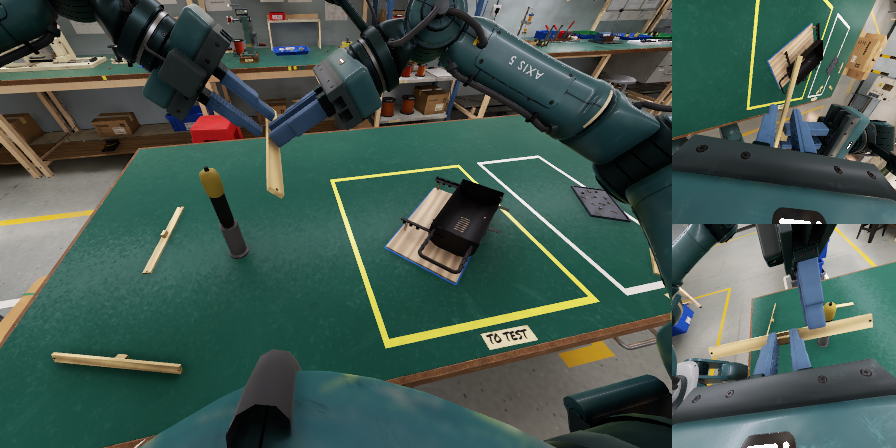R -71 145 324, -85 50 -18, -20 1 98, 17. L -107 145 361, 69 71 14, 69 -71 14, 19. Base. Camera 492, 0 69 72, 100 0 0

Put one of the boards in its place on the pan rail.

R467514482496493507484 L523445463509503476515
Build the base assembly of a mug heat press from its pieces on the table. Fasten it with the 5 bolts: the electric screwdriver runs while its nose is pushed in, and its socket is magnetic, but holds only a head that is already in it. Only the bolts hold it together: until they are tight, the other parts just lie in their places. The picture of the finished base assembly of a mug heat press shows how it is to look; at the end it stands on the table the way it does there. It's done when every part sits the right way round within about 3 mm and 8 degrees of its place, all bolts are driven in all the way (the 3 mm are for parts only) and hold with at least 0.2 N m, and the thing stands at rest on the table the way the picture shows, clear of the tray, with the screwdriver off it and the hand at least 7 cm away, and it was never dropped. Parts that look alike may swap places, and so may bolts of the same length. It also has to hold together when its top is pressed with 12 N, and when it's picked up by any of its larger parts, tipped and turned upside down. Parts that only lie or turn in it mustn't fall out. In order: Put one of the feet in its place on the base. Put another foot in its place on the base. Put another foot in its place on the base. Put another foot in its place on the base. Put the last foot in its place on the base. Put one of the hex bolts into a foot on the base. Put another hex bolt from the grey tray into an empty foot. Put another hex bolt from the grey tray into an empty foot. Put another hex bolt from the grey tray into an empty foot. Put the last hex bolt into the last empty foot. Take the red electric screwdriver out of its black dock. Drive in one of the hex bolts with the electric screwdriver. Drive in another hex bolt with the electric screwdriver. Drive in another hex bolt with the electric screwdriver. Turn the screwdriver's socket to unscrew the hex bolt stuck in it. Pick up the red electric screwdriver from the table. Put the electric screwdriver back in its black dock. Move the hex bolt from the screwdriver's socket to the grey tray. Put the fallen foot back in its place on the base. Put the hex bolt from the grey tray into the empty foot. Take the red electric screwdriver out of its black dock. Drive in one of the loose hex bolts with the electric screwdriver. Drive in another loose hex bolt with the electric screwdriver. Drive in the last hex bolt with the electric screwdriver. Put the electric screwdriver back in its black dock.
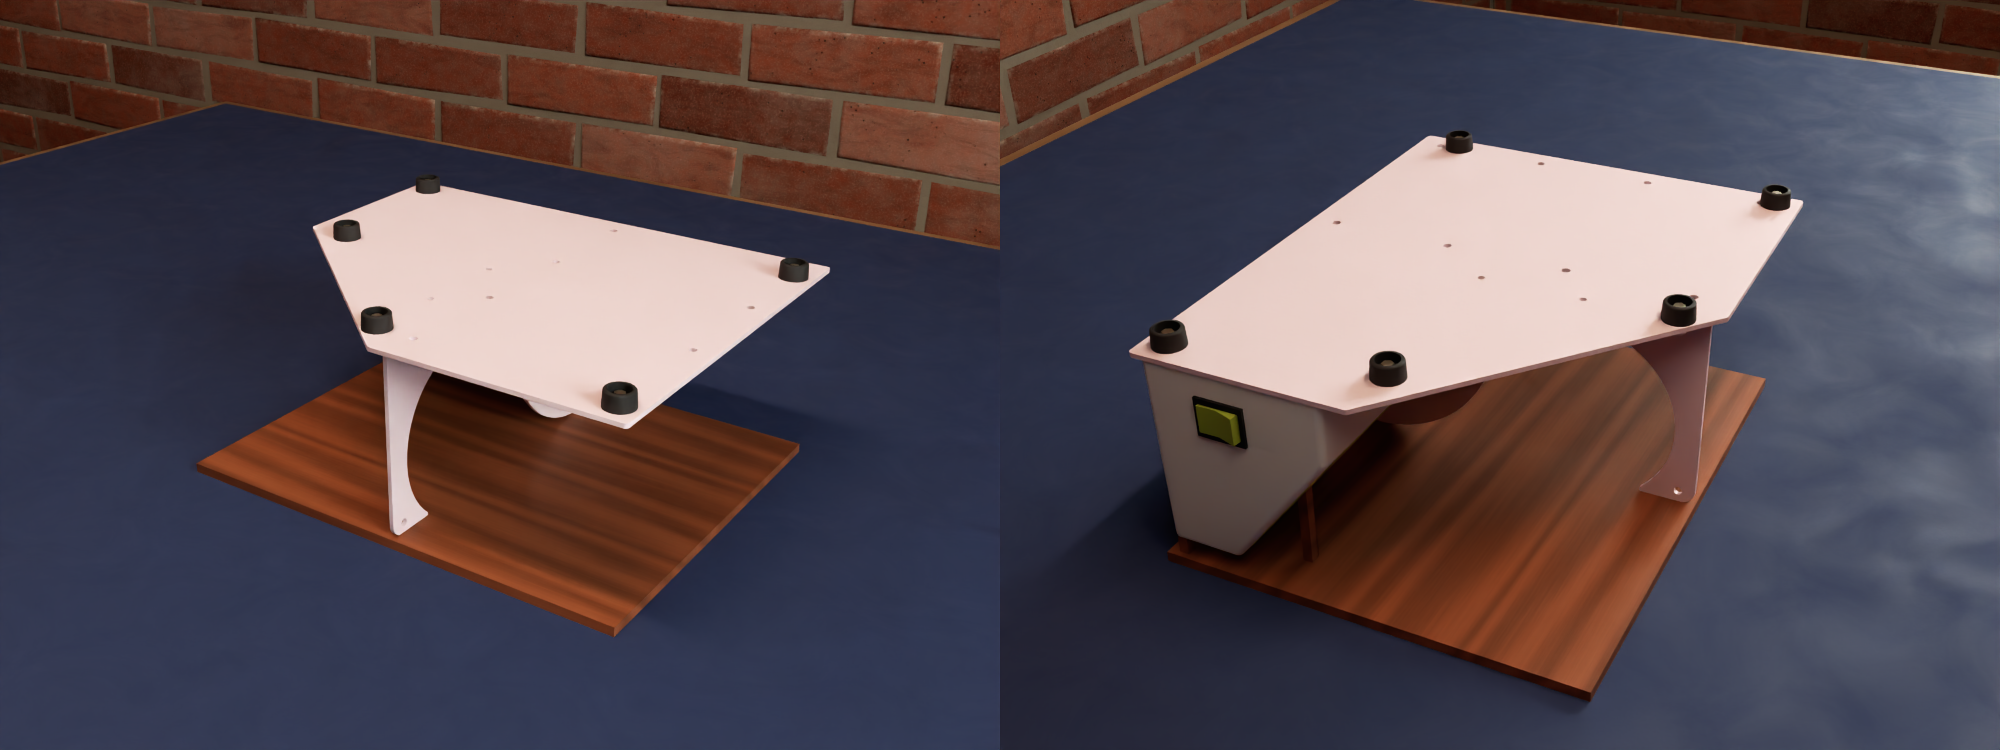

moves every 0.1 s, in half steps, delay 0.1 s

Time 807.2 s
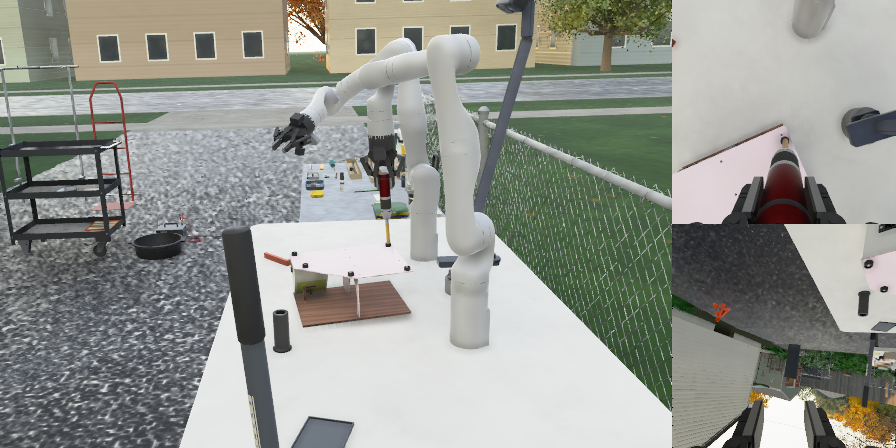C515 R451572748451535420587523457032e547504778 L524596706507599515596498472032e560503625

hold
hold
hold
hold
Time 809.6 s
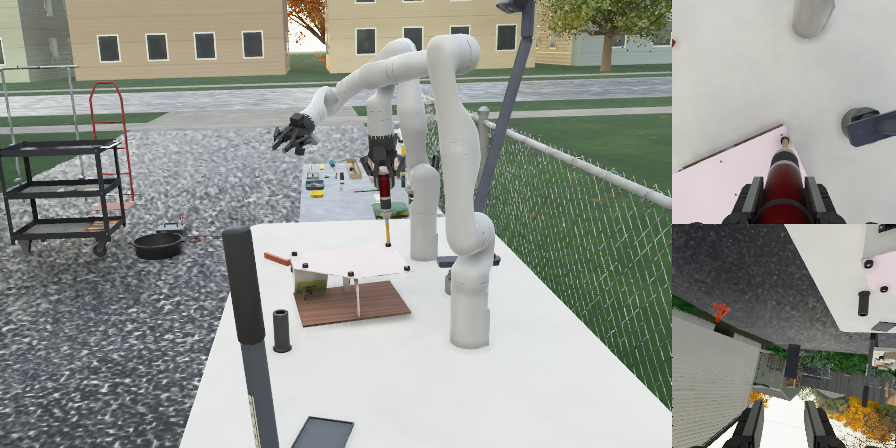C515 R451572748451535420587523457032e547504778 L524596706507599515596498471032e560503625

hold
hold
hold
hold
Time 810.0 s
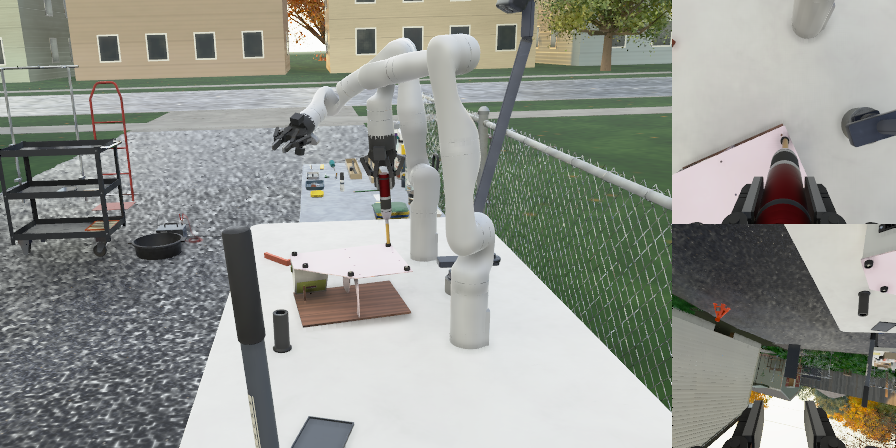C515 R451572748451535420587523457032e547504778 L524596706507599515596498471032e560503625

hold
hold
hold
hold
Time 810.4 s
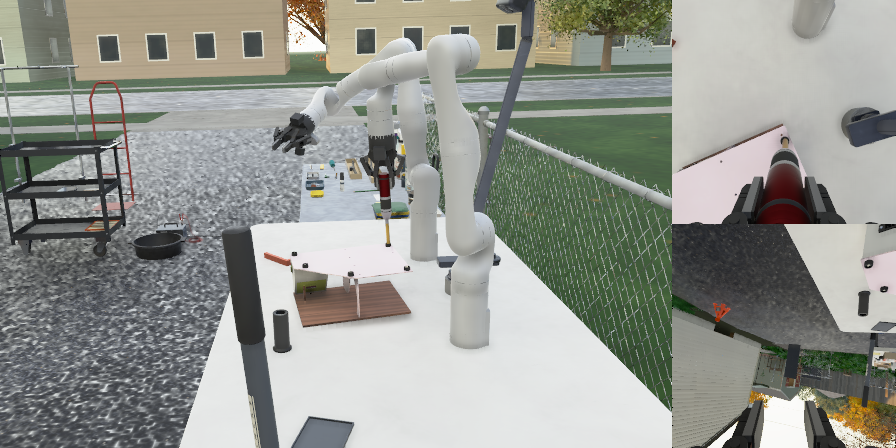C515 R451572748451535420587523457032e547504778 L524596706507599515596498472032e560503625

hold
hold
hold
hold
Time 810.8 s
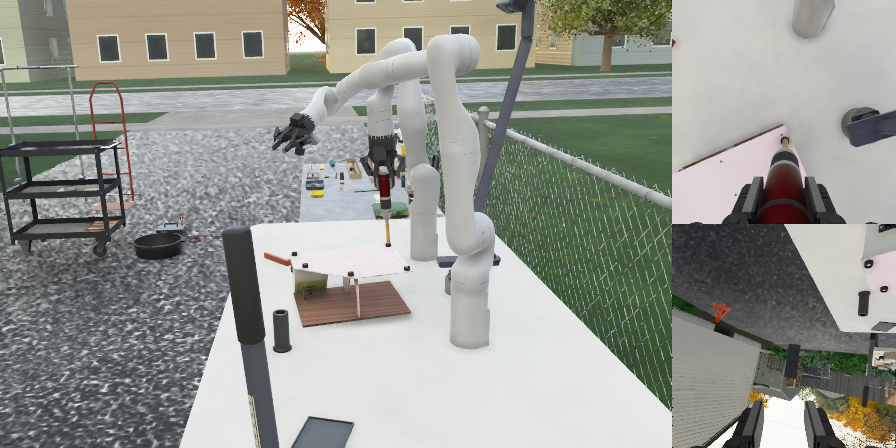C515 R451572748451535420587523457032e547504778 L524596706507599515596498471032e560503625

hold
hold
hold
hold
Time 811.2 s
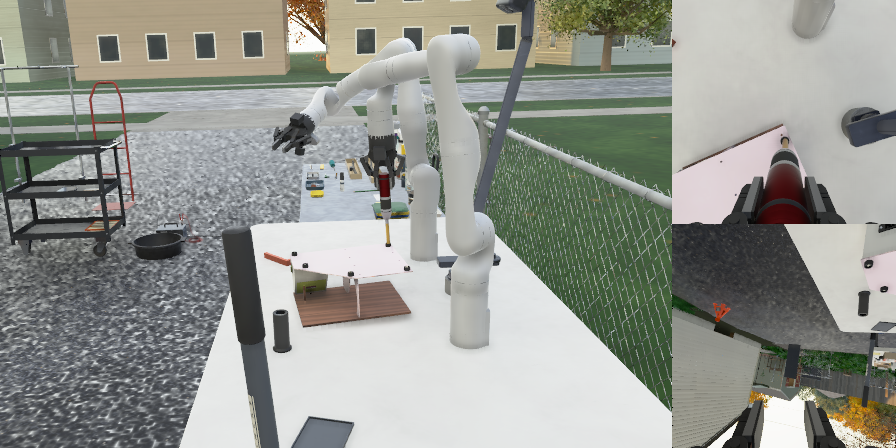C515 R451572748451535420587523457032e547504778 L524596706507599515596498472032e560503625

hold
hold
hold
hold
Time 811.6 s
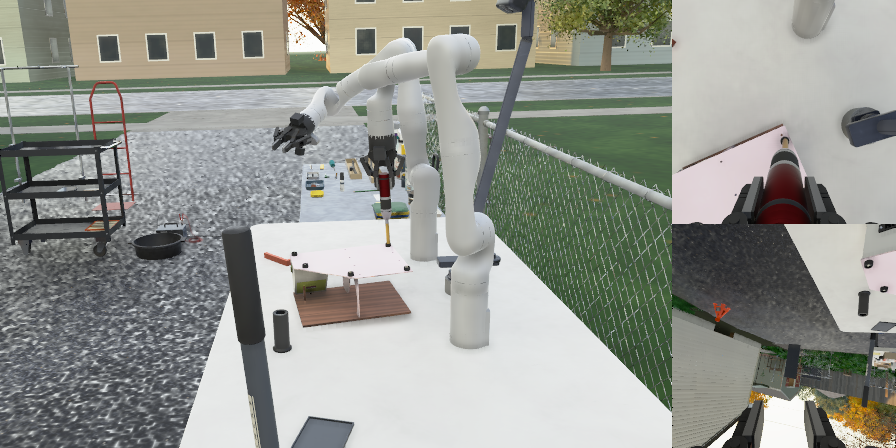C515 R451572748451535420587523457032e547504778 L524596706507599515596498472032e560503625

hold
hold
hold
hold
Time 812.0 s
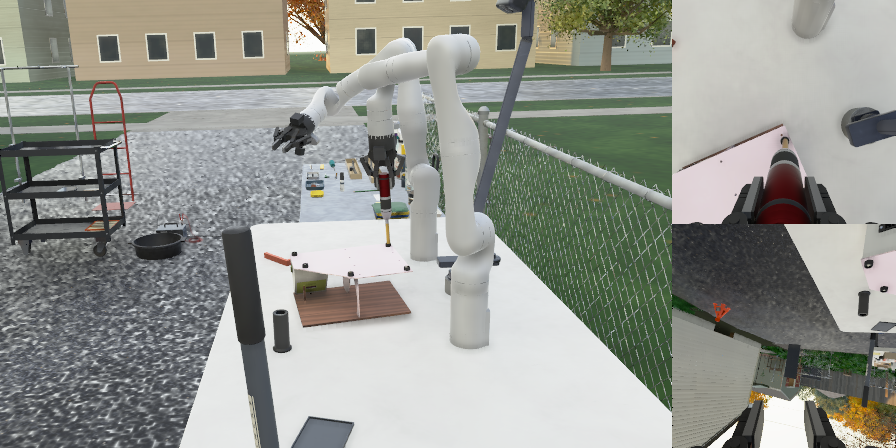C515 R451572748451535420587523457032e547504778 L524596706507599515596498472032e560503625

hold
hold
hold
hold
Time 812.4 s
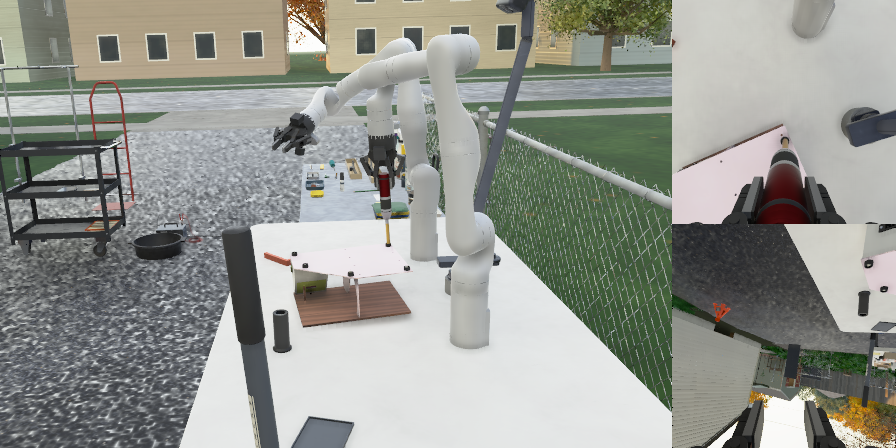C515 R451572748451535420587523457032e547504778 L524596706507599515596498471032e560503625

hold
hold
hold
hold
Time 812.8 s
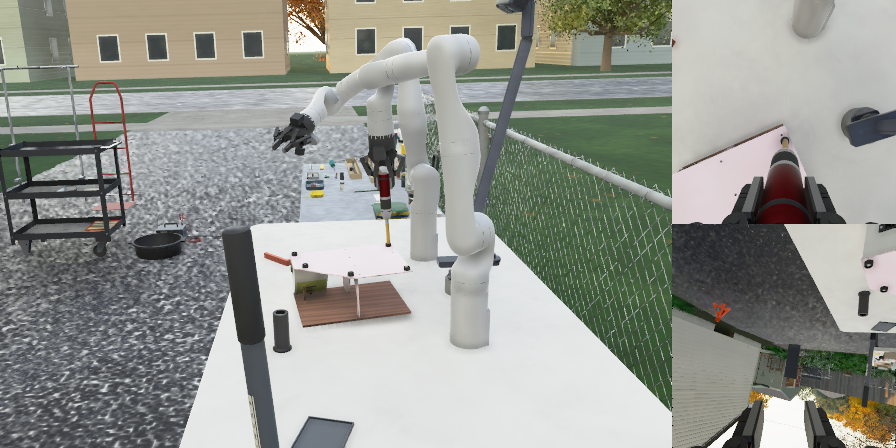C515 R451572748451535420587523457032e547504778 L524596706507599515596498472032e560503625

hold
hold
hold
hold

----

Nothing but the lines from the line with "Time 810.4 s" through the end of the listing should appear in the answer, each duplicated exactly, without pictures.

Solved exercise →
Time 810.4 s
C515 R451572748451535420587523457032e547504778 L524596706507599515596498472032e560503625

hold
hold
hold
hold
Time 810.8 s
C515 R451572748451535420587523457032e547504778 L524596706507599515596498471032e560503625

hold
hold
hold
hold
Time 811.2 s
C515 R451572748451535420587523457032e547504778 L524596706507599515596498472032e560503625

hold
hold
hold
hold
Time 811.6 s
C515 R451572748451535420587523457032e547504778 L524596706507599515596498472032e560503625

hold
hold
hold
hold
Time 812.0 s
C515 R451572748451535420587523457032e547504778 L524596706507599515596498472032e560503625

hold
hold
hold
hold
Time 812.4 s
C515 R451572748451535420587523457032e547504778 L524596706507599515596498471032e560503625

hold
hold
hold
hold
Time 812.8 s
C515 R451572748451535420587523457032e547504778 L524596706507599515596498472032e560503625

hold
hold
hold
hold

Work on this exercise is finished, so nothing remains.